3.2 Diskussion zu Koch Univ.-Prof. Dr. Katja Langenbucher fragte nach der Einschätzung von Koch zum Urteil des LG Berlin und ob dieses eine Wiederbelebung der Prospekthaftung für ICOs darstelle. Koch wies darauf hin, dass aufgrund der Besonderheit des Falls – die Kryptowerte seien nicht im Inland angeboten worden – beide Formen der spezialgesetzlichen Prospekthaftung scheiterten. Für ICOs würde sich das Problem in Zukunft nicht mehr stellen, weil diese in Zukunft normativ geregelt seien. Mit einer Wiederbelebung rechnete Koch nicht. [Beitrag Gsell, S. 47 ff.]

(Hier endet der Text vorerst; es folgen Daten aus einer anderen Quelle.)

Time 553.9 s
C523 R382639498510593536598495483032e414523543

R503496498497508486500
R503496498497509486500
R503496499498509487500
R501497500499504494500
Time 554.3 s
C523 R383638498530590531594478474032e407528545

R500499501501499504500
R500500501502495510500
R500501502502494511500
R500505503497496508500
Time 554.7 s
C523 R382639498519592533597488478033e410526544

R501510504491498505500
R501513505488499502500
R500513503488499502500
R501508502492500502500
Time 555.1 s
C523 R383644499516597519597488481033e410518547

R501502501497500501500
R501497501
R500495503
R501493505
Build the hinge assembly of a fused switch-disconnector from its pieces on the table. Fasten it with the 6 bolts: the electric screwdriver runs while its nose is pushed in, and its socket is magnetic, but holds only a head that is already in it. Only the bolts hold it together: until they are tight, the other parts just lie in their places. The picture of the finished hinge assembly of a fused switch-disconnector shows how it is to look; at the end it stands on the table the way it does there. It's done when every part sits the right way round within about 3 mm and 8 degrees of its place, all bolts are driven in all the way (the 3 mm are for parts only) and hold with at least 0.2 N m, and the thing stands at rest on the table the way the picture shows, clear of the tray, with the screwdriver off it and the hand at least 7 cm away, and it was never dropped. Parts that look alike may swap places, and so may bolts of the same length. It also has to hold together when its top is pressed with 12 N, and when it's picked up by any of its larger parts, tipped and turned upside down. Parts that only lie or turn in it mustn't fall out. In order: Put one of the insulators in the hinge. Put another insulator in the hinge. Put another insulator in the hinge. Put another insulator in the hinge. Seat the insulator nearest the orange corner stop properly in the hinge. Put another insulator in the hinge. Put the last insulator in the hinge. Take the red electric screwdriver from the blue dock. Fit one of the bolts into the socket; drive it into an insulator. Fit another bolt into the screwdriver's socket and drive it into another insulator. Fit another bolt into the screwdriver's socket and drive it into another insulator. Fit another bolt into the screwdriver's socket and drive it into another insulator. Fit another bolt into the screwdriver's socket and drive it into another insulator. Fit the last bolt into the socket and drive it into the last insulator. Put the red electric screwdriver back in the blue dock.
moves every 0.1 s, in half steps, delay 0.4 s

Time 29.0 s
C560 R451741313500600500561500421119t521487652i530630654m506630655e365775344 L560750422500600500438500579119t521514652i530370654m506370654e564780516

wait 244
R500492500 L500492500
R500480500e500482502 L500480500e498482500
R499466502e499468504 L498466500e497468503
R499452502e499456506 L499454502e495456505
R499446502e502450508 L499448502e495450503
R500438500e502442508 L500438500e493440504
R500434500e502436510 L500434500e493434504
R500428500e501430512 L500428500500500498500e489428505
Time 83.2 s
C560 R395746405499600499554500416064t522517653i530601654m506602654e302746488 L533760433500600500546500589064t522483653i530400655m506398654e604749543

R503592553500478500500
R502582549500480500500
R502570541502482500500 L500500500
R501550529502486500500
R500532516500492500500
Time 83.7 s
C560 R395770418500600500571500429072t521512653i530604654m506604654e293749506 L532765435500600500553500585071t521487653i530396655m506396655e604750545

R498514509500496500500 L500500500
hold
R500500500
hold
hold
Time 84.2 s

3.3 Europäische Verbandsklagen zum Schutz kollektiver Verbraucherinteressen – Königs- oder Holzweg? Univ.-Prof. Dr. Beate Gsell, Professorin für Bürgerliches Recht, Zivilverfahrensrecht, Europäisches Privat- und Verfahrensrecht an der Ludwig-MaximiliansUniversität München sowie Richterin am Oberlandesgericht München, trug zum Thema „Europäische Verbandsklagen zum Schutz kollektiver Verbraucherinteressen – Königs- oder Holzweg?“ vor. Zu Beginn stellte Gsell fest, dass Deutschland zur Minderheit derjenigen EU-Mitglieder gehört, die kein Instrument des kollektiven Rechtsschutzes zur gebündelten Geltendmachung von Schadensersatzansprüchen kennt. Anschließend beschrieb sie die Fallgruppen und Ziele kollektiven Rechtsschutzes. Ausführlich ging sie danach auf die Eckpunkte der neuen Verbandsklage auf Basis der Verbandsklage-RL ein. Zum Abschluss folgten Anregungen zur Umsetzung der Richtlinie in nationales Recht.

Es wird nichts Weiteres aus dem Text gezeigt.